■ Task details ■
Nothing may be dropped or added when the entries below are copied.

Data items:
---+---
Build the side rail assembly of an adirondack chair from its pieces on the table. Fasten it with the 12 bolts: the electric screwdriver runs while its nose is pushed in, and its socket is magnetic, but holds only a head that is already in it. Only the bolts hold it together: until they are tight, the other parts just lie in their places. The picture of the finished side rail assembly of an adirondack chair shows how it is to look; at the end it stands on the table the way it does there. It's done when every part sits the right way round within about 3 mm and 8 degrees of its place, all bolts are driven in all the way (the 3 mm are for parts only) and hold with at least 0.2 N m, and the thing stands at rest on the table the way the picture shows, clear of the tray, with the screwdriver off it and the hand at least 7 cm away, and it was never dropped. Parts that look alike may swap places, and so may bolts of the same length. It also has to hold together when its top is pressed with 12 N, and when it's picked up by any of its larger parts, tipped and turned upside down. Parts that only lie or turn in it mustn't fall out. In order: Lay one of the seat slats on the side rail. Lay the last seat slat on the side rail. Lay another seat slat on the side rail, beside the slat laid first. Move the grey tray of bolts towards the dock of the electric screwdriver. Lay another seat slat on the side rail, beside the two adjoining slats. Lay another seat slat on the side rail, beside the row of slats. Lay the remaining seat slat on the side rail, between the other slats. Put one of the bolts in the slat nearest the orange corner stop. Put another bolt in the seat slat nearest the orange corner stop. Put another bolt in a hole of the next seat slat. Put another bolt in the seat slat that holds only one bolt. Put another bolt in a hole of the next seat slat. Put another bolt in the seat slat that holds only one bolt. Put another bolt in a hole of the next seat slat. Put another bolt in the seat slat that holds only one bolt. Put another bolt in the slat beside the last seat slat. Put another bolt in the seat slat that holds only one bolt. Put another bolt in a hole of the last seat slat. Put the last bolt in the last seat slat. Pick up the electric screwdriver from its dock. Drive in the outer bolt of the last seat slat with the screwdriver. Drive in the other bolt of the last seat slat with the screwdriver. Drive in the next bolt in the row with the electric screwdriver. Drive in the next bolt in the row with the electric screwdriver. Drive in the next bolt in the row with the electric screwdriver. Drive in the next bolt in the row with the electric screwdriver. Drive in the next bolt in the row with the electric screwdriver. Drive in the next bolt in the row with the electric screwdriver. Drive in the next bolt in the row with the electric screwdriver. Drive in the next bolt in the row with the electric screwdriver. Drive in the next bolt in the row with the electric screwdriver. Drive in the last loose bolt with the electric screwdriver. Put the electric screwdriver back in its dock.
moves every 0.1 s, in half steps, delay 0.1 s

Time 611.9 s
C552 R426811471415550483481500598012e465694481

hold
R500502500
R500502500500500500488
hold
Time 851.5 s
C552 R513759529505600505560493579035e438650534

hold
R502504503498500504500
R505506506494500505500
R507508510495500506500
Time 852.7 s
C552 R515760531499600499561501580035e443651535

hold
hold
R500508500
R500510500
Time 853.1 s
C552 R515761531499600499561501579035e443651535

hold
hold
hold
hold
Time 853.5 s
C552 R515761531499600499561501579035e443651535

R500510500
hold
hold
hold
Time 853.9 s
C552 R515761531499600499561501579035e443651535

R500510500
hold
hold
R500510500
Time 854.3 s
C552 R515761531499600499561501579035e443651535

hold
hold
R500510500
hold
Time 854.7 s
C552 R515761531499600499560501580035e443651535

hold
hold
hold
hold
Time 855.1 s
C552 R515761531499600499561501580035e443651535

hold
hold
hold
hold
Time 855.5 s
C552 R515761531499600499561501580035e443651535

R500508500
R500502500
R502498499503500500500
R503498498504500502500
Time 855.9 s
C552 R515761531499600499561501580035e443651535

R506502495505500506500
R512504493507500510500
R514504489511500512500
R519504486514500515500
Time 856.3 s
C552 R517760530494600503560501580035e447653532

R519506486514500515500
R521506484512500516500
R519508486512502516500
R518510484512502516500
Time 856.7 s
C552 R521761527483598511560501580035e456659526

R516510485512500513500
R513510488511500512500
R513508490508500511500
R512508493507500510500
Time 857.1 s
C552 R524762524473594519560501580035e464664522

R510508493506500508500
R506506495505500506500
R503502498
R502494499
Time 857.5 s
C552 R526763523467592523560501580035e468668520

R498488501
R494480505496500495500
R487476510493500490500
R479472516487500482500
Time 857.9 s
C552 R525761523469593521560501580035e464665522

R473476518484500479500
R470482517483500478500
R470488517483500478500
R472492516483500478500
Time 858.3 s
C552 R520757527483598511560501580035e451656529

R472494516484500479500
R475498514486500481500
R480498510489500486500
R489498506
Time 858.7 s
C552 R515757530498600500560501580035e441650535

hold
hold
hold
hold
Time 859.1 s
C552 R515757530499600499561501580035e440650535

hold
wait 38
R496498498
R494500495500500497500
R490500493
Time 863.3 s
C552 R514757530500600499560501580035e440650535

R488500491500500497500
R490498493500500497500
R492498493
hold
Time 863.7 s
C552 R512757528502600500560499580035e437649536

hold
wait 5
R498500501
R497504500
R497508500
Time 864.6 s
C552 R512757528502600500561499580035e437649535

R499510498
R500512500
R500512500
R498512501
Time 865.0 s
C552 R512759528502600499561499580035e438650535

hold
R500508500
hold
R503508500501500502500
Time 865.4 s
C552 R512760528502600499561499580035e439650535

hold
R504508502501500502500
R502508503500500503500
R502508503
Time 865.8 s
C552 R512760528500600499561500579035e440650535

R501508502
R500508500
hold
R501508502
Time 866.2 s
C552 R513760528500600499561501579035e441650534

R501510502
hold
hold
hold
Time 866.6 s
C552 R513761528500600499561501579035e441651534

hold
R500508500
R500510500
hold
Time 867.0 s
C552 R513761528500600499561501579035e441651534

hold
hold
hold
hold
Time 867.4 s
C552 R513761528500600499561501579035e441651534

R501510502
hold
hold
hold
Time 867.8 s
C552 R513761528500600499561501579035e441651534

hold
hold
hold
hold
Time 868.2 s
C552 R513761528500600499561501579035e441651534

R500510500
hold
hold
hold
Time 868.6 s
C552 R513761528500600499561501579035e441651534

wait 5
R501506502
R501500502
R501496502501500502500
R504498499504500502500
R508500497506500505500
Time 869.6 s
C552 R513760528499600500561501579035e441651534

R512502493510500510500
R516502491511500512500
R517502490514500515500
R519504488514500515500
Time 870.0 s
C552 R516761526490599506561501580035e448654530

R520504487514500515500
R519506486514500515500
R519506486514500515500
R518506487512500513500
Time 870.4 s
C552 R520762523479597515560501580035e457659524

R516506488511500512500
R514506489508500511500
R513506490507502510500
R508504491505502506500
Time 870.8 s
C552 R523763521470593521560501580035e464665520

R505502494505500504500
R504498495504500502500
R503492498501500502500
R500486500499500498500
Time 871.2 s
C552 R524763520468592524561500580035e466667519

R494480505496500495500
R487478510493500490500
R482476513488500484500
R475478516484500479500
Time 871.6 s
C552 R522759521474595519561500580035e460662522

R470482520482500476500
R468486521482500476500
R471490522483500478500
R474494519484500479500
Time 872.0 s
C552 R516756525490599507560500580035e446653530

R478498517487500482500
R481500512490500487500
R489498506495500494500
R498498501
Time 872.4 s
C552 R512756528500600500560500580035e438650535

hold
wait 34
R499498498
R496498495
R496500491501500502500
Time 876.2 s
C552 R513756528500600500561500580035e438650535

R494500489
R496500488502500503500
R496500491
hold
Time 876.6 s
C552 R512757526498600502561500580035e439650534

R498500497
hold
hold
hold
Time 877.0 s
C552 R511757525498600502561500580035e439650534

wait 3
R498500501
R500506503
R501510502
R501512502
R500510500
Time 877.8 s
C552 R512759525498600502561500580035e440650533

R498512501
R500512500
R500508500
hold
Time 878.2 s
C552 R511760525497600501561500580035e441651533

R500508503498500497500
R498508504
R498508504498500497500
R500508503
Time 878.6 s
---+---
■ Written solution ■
Build the side rail assembly of an adirondack chair from its pieces on the table. Fasten it with the 12 bolts: the electric screwdriver runs while its nose is pushed in, and its socket is magnetic, but holds only a head that is already in it. Only the bolts hold it together: until they are tight, the other parts just lie in their places. The picture of the finished side rail assembly of an adirondack chair shows how it is to look; at the end it stands on the table the way it does there. It's done when every part sits the right way round within about 3 mm and 8 degrees of its place, all bolts are driven in all the way (the 3 mm are for parts only) and hold with at least 0.2 N m, and the thing stands at rest on the table the way the picture shows, clear of the tray, with the screwdriver off it and the hand at least 7 cm away, and it was never dropped. Parts that look alike may swap places, and so may bolts of the same length. It also has to hold together when its top is pressed with 12 N, and when it's picked up by any of its larger parts, tipped and turned upside down. Parts that only lie or turn in it mustn't fall out. In order: Lay one of the seat slats on the side rail. Lay the last seat slat on the side rail. Lay another seat slat on the side rail, beside the slat laid first. Move the grey tray of bolts towards the dock of the electric screwdriver. Lay another seat slat on the side rail, beside the two adjoining slats. Lay another seat slat on the side rail, beside the row of slats. Lay the remaining seat slat on the side rail, between the other slats. Put one of the bolts in the slat nearest the orange corner stop. Put another bolt in the seat slat nearest the orange corner stop. Put another bolt in a hole of the next seat slat. Put another bolt in the seat slat that holds only one bolt. Put another bolt in a hole of the next seat slat. Put another bolt in the seat slat that holds only one bolt. Put another bolt in a hole of the next seat slat. Put another bolt in the seat slat that holds only one bolt. Put another bolt in the slat beside the last seat slat. Put another bolt in the seat slat that holds only one bolt. Put another bolt in a hole of the last seat slat. Put the last bolt in the last seat slat. Pick up the electric screwdriver from its dock. Drive in the outer bolt of the last seat slat with the screwdriver. Drive in the other bolt of the last seat slat with the screwdriver. Drive in the next bolt in the row with the electric screwdriver. Drive in the next bolt in the row with the electric screwdriver. Drive in the next bolt in the row with the electric screwdriver. Drive in the next bolt in the row with the electric screwdriver. Drive in the next bolt in the row with the electric screwdriver. Drive in the next bolt in the row with the electric screwdriver. Drive in the next bolt in the row with the electric screwdriver. Drive in the next bolt in the row with the electric screwdriver. Drive in the next bolt in the row with the electric screwdriver. Drive in the last loose bolt with the electric screwdriver. Put the electric screwdriver back in its dock.
moves every 0.1 s, in half steps, delay 0.1 s

Time 611.9 s
C552 R426811471415550483481500598012e465694481

hold
R500502500
R500502500500500500488
hold
Time 851.5 s
C552 R513759529505600505560493579035e438650534

hold
R502504503498500504500
R505506506494500505500
R507508510495500506500
Time 852.7 s
C552 R515760531499600499561501580035e443651535

hold
hold
R500508500
R500510500
Time 853.1 s
C552 R515761531499600499561501579035e443651535

hold
hold
hold
hold
Time 853.5 s
C552 R515761531499600499561501579035e443651535

R500510500
hold
hold
hold
Time 853.9 s
C552 R515761531499600499561501579035e443651535

R500510500
hold
hold
R500510500
Time 854.3 s
C552 R515761531499600499561501579035e443651535

hold
hold
R500510500
hold
Time 854.7 s
C552 R515761531499600499560501580035e443651535

hold
hold
hold
hold
Time 855.1 s
C552 R515761531499600499561501580035e443651535

hold
hold
hold
hold
Time 855.5 s
C552 R515761531499600499561501580035e443651535

R500508500
R500502500
R502498499503500500500
R503498498504500502500
Time 855.9 s
C552 R515761531499600499561501580035e443651535

R506502495505500506500
R512504493507500510500
R514504489511500512500
R519504486514500515500
Time 856.3 s
C552 R517760530494600503560501580035e447653532

R519506486514500515500
R521506484512500516500
R519508486512502516500
R518510484512502516500
Time 856.7 s
C552 R521761527483598511560501580035e456659526

R516510485512500513500
R513510488511500512500
R513508490508500511500
R512508493507500510500
Time 857.1 s
C552 R524762524473594519560501580035e464664522

R510508493506500508500
R506506495505500506500
R503502498
R502494499
Time 857.5 s
C552 R526763523467592523560501580035e468668520

R498488501
R494480505496500495500
R487476510493500490500
R479472516487500482500
Time 857.9 s
C552 R525761523469593521560501580035e464665522

R473476518484500479500
R470482517483500478500
R470488517483500478500
R472492516483500478500
Time 858.3 s
C552 R520757527483598511560501580035e451656529

R472494516484500479500
R475498514486500481500
R480498510489500486500
R489498506
Time 858.7 s
C552 R515757530498600500560501580035e441650535

hold
hold
hold
hold
Time 859.1 s
C552 R515757530499600499561501580035e440650535

hold
wait 38
R496498498
R494500495500500497500
R490500493
Time 863.3 s
C552 R514757530500600499560501580035e440650535

R488500491500500497500
R490498493500500497500
R492498493
hold
Time 863.7 s
C552 R512757528502600500560499580035e437649536

hold
wait 5
R498500501
R497504500
R497508500
Time 864.6 s
C552 R512757528502600500561499580035e437649535

R499510498
R500512500
R500512500
R498512501
Time 865.0 s
C552 R512759528502600499561499580035e438650535

hold
R500508500
hold
R503508500501500502500
Time 865.4 s
C552 R512760528502600499561499580035e439650535

hold
R504508502501500502500
R502508503500500503500
R502508503
Time 865.8 s
C552 R512760528500600499561500579035e440650535

R501508502
R500508500
hold
R501508502
Time 866.2 s
C552 R513760528500600499561501579035e441650534

R501510502
hold
hold
hold
Time 866.6 s
C552 R513761528500600499561501579035e441651534

hold
R500508500
R500510500
hold
Time 867.0 s
C552 R513761528500600499561501579035e441651534

hold
hold
hold
hold
Time 867.4 s
C552 R513761528500600499561501579035e441651534

R501510502
hold
hold
hold
Time 867.8 s
C552 R513761528500600499561501579035e441651534

hold
hold
hold
hold
Time 868.2 s
C552 R513761528500600499561501579035e441651534

R500510500
hold
hold
hold
Time 868.6 s
C552 R513761528500600499561501579035e441651534

wait 5
R501506502
R501500502
R501496502501500502500
R504498499504500502500
R508500497506500505500
Time 869.6 s
C552 R513760528499600500561501579035e441651534

R512502493510500510500
R516502491511500512500
R517502490514500515500
R519504488514500515500
Time 870.0 s
C552 R516761526490599506561501580035e448654530

R520504487514500515500
R519506486514500515500
R519506486514500515500
R518506487512500513500
Time 870.4 s
C552 R520762523479597515560501580035e457659524

R516506488511500512500
R514506489508500511500
R513506490507502510500
R508504491505502506500
Time 870.8 s
C552 R523763521470593521560501580035e464665520

R505502494505500504500
R504498495504500502500
R503492498501500502500
R500486500499500498500
Time 871.2 s
C552 R524763520468592524561500580035e466667519

R494480505496500495500
R487478510493500490500
R482476513488500484500
R475478516484500479500
Time 871.6 s
C552 R522759521474595519561500580035e460662522

R470482520482500476500
R468486521482500476500
R471490522483500478500
R474494519484500479500
Time 872.0 s
C552 R516756525490599507560500580035e446653530

R478498517487500482500
R481500512490500487500
R489498506495500494500
R498498501
Time 872.4 s
C552 R512756528500600500560500580035e438650535

hold
wait 34
R499498498
R496498495
R496500491501500502500
Time 876.2 s
C552 R513756528500600500561500580035e438650535

R494500489
R496500488502500503500
R496500491
hold
Time 876.6 s
C552 R512757526498600502561500580035e439650534

R498500497
hold
hold
hold
Time 877.0 s
C552 R511757525498600502561500580035e439650534

wait 3
R498500501
R500506503
R501510502
R501512502
R500510500
Time 877.8 s
C552 R512759525498600502561500580035e440650533

R498512501
R500512500
R500508500
hold
Time 878.2 s
C552 R511760525497600501561500580035e441651533

R500508503498500497500
R498508504
R498508504498500497500
R500508503
Time 878.6 s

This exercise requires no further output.